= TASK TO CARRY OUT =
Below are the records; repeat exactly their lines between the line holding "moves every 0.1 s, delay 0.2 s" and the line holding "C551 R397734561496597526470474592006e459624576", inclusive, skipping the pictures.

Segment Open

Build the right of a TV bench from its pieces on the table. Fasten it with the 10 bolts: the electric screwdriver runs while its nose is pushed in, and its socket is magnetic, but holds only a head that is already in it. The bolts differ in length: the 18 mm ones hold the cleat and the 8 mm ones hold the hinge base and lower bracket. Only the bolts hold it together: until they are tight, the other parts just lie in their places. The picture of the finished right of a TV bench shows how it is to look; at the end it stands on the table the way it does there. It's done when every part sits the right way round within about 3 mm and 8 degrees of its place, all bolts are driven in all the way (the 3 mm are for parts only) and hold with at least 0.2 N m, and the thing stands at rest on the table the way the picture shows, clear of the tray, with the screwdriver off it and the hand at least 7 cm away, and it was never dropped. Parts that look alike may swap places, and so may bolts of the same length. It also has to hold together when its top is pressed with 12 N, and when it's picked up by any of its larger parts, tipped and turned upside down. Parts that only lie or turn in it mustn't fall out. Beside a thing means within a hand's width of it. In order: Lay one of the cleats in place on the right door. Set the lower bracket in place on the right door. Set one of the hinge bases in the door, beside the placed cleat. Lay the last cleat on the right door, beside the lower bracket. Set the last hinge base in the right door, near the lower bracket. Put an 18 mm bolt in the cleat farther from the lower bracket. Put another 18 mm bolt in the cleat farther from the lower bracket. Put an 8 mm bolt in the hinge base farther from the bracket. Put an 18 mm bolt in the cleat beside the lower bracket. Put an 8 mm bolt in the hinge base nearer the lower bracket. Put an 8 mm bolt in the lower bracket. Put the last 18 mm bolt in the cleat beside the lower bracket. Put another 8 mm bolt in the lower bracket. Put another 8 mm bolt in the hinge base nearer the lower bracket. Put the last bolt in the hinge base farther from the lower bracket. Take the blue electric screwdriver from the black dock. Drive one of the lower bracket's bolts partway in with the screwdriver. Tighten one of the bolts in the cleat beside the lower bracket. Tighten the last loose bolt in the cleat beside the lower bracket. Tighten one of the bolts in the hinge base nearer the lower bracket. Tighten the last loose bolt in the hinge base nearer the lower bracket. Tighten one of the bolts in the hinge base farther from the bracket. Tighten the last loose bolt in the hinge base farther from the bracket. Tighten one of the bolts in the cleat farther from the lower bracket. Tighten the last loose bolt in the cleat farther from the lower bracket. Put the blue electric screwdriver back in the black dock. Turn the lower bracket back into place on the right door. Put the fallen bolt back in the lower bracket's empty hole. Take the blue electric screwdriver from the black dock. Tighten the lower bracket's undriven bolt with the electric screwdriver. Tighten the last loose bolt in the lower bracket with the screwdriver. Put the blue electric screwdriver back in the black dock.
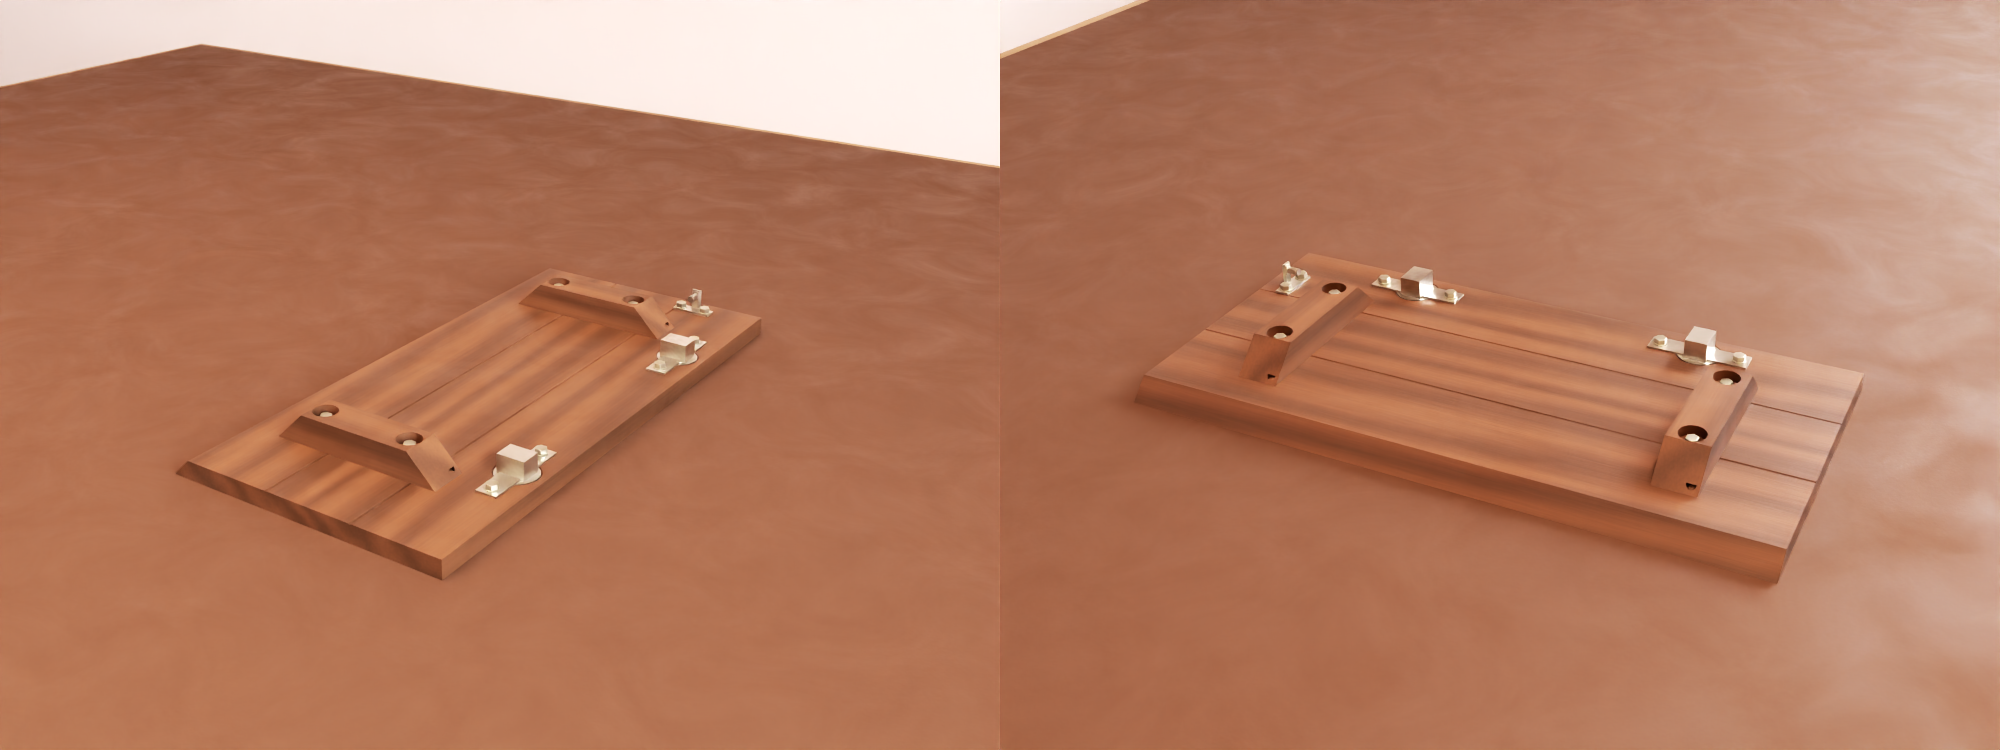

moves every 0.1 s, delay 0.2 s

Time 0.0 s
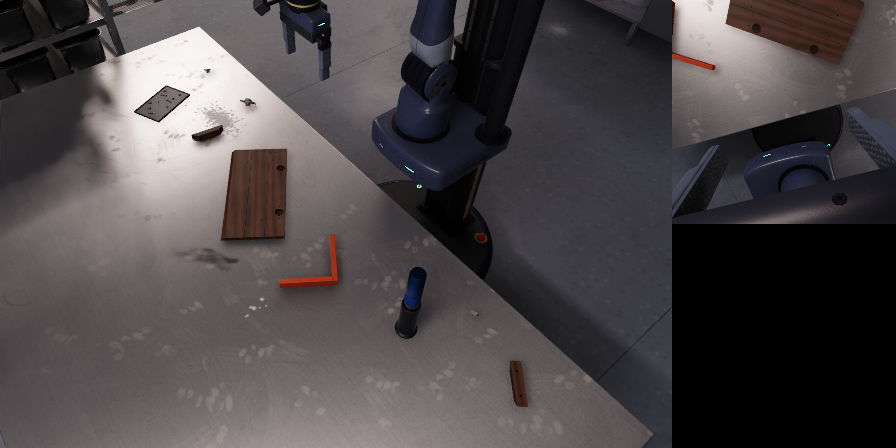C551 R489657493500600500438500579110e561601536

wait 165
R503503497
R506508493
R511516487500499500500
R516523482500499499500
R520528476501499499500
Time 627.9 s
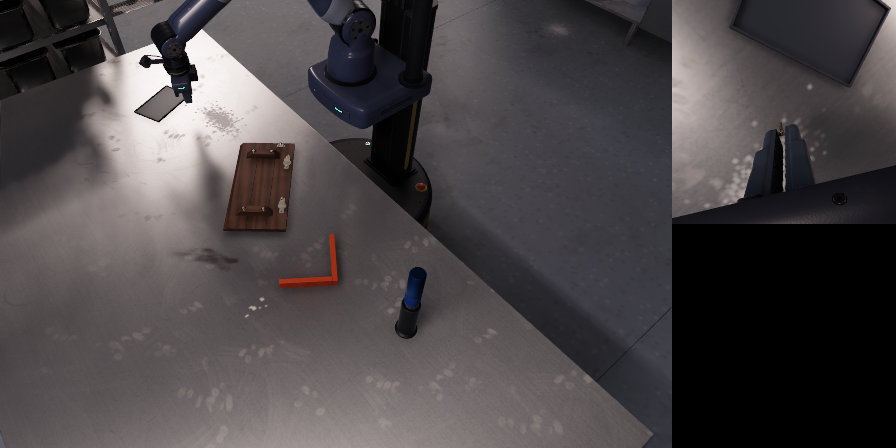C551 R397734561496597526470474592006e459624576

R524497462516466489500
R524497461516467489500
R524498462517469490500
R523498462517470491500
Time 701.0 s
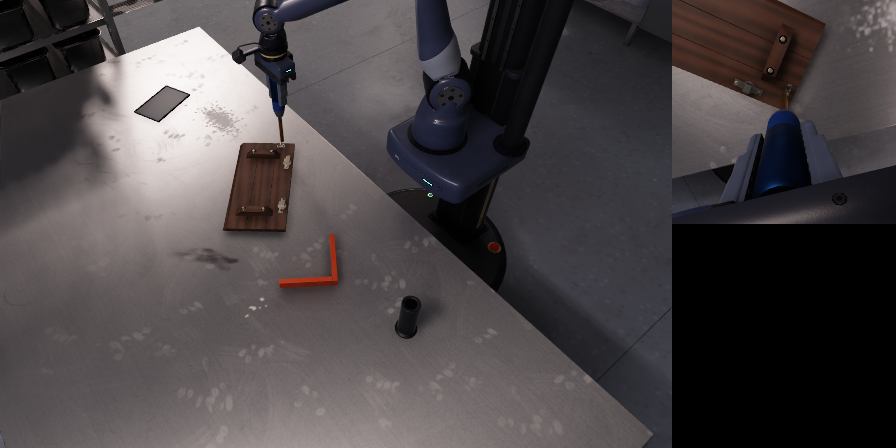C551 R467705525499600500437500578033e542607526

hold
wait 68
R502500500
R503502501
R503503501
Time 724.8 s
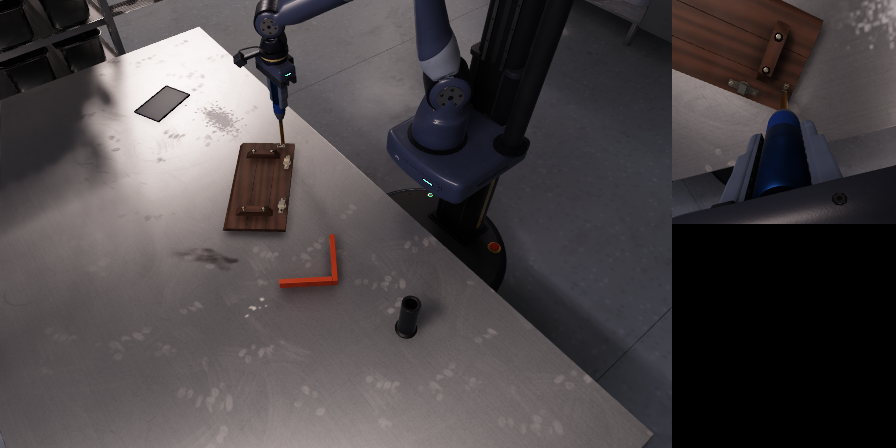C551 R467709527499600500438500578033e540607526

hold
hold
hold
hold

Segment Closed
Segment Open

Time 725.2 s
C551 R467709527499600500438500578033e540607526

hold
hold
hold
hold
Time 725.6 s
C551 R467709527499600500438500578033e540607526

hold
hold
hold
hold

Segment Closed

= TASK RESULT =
moves every 0.1 s, delay 0.2 s

Time 0.0 s
C551 R489657493500600500438500579110e561601536

wait 165
R503503497
R506508493
R511516487500499500500
R516523482500499499500
R520528476501499499500
Time 627.9 s
C551 R397734561496597526470474592006e459624576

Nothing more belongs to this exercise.